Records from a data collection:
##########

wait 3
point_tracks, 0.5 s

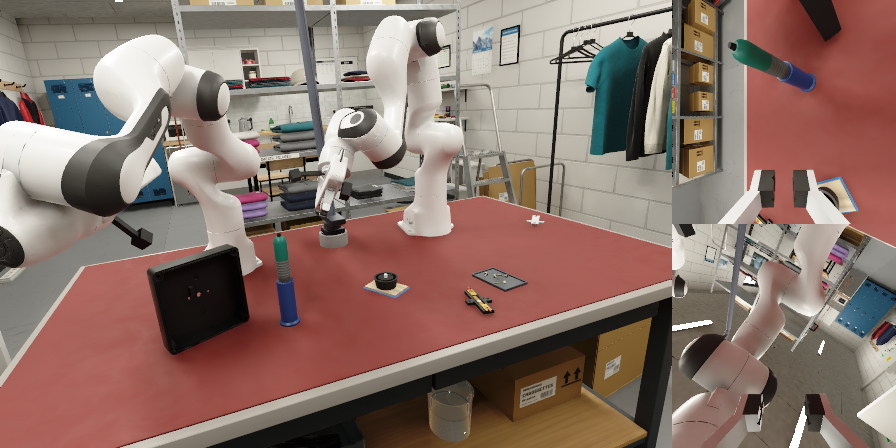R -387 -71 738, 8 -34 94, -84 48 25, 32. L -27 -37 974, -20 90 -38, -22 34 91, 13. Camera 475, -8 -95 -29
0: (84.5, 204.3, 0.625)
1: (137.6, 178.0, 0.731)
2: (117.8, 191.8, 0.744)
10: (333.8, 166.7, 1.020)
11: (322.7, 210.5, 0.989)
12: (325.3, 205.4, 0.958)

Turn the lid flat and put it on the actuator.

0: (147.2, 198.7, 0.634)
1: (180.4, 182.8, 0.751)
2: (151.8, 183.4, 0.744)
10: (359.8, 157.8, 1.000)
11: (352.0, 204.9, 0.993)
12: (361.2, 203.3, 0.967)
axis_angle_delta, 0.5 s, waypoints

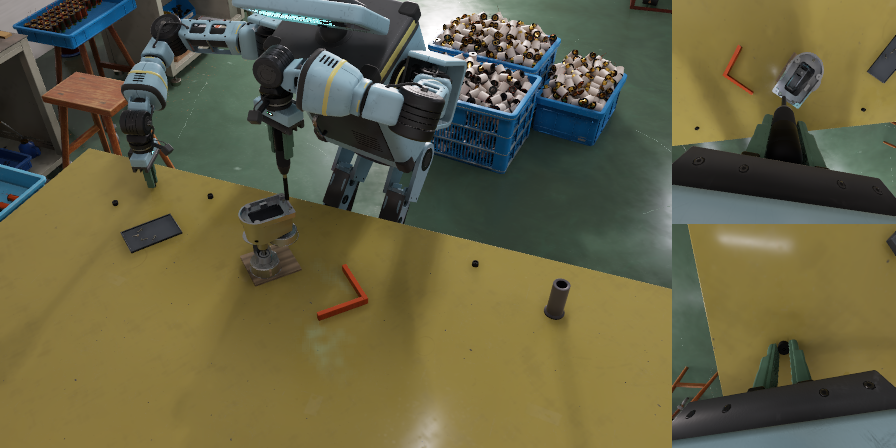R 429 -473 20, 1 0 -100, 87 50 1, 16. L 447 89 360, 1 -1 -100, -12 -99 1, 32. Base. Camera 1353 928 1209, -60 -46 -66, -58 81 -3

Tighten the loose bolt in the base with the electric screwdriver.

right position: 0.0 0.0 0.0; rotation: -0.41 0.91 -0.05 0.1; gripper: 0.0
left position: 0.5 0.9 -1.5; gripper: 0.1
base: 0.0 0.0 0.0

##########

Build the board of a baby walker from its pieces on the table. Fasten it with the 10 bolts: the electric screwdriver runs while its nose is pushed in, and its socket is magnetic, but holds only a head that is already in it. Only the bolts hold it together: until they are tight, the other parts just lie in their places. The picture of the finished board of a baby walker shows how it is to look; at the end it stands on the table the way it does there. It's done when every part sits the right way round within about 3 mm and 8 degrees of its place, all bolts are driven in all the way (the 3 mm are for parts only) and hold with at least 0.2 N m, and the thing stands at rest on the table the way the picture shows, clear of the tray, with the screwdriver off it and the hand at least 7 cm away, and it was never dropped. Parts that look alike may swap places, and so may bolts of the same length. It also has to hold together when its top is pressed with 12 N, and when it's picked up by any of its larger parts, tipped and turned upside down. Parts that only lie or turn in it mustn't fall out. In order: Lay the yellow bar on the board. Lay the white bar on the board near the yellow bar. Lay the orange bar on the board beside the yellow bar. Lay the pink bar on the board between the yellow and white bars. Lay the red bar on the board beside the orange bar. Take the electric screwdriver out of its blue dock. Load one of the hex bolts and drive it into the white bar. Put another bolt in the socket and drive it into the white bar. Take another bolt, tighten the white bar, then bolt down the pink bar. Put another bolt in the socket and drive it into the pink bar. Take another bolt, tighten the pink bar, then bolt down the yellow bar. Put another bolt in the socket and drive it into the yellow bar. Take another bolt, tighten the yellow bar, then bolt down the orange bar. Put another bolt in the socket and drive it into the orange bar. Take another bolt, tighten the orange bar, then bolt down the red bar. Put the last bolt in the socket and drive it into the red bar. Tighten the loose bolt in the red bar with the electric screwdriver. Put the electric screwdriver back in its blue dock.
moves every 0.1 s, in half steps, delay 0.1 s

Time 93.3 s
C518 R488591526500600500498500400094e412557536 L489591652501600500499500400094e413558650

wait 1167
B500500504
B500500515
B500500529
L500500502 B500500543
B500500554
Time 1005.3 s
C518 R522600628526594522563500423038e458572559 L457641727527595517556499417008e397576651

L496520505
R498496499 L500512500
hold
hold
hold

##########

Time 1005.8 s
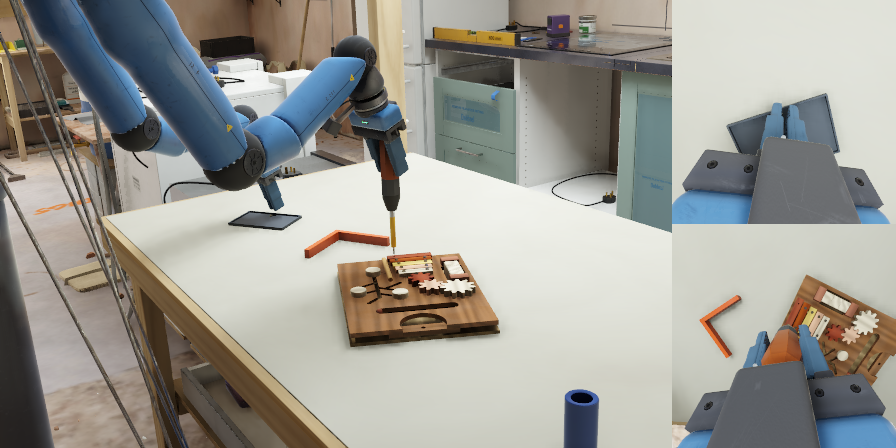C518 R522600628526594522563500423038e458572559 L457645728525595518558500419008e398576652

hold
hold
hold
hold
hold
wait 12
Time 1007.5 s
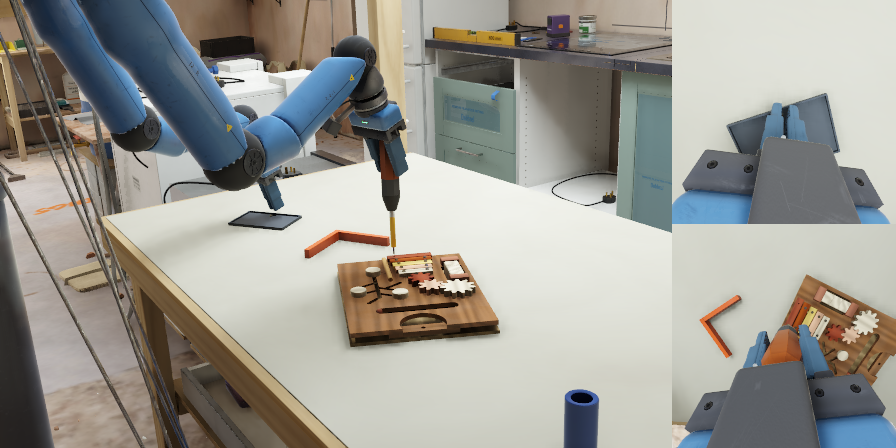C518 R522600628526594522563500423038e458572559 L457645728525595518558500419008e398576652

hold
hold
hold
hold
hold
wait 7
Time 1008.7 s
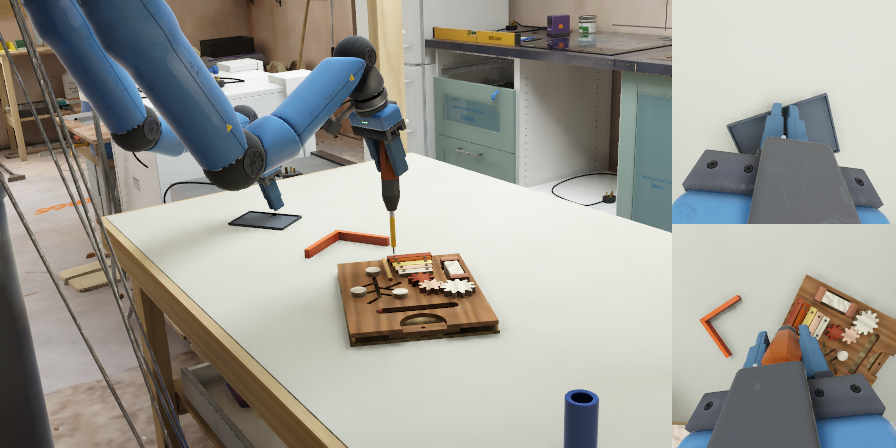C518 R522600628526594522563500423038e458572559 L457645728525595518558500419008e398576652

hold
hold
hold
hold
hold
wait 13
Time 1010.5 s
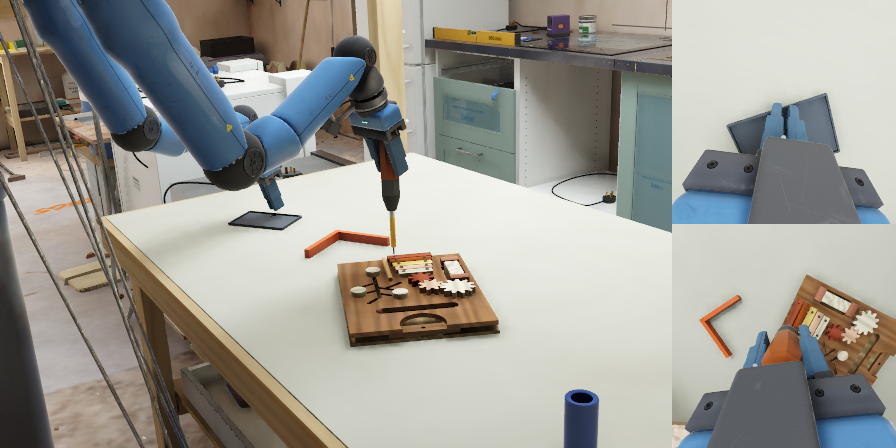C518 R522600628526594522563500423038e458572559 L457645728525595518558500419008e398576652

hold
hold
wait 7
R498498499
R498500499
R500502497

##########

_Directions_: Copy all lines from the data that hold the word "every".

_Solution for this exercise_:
Build the board of a baby walker from its pieces on the table. Fasten it with the 10 bolts: the electric screwdriver runs while its nose is pushed in, and its socket is magnetic, but holds only a head that is already in it. Only the bolts hold it together: until they are tight, the other parts just lie in their places. The picture of the finished board of a baby walker shows how it is to look; at the end it stands on the table the way it does there. It's done when every part sits the right way round within about 3 mm and 8 degrees of its place, all bolts are driven in all the way (the 3 mm are for parts only) and hold with at least 0.2 N m, and the thing stands at rest on the table the way the picture shows, clear of the tray, with the screwdriver off it and the hand at least 7 cm away, and it was never dropped. Parts that look alike may swap places, and so may bolts of the same length. It also has to hold together when its top is pressed with 12 N, and when it's picked up by any of its larger parts, tipped and turned upside down. Parts that only lie or turn in it mustn't fall out. In order: Lay the yellow bar on the board. Lay the white bar on the board near the yellow bar. Lay the orange bar on the board beside the yellow bar. Lay the pink bar on the board between the yellow and white bars. Lay the red bar on the board beside the orange bar. Take the electric screwdriver out of its blue dock. Load one of the hex bolts and drive it into the white bar. Put another bolt in the socket and drive it into the white bar. Take another bolt, tighten the white bar, then bolt down the pink bar. Put another bolt in the socket and drive it into the pink bar. Take another bolt, tighten the pink bar, then bolt down the yellow bar. Put another bolt in the socket and drive it into the yellow bar. Take another bolt, tighten the yellow bar, then bolt down the orange bar. Put another bolt in the socket and drive it into the orange bar. Take another bolt, tighten the orange bar, then bolt down the red bar. Put the last bolt in the socket and drive it into the red bar. Tighten the loose bolt in the red bar with the electric screwdriver. Put the electric screwdriver back in its blue dock.
moves every 0.1 s, in half steps, delay 0.1 s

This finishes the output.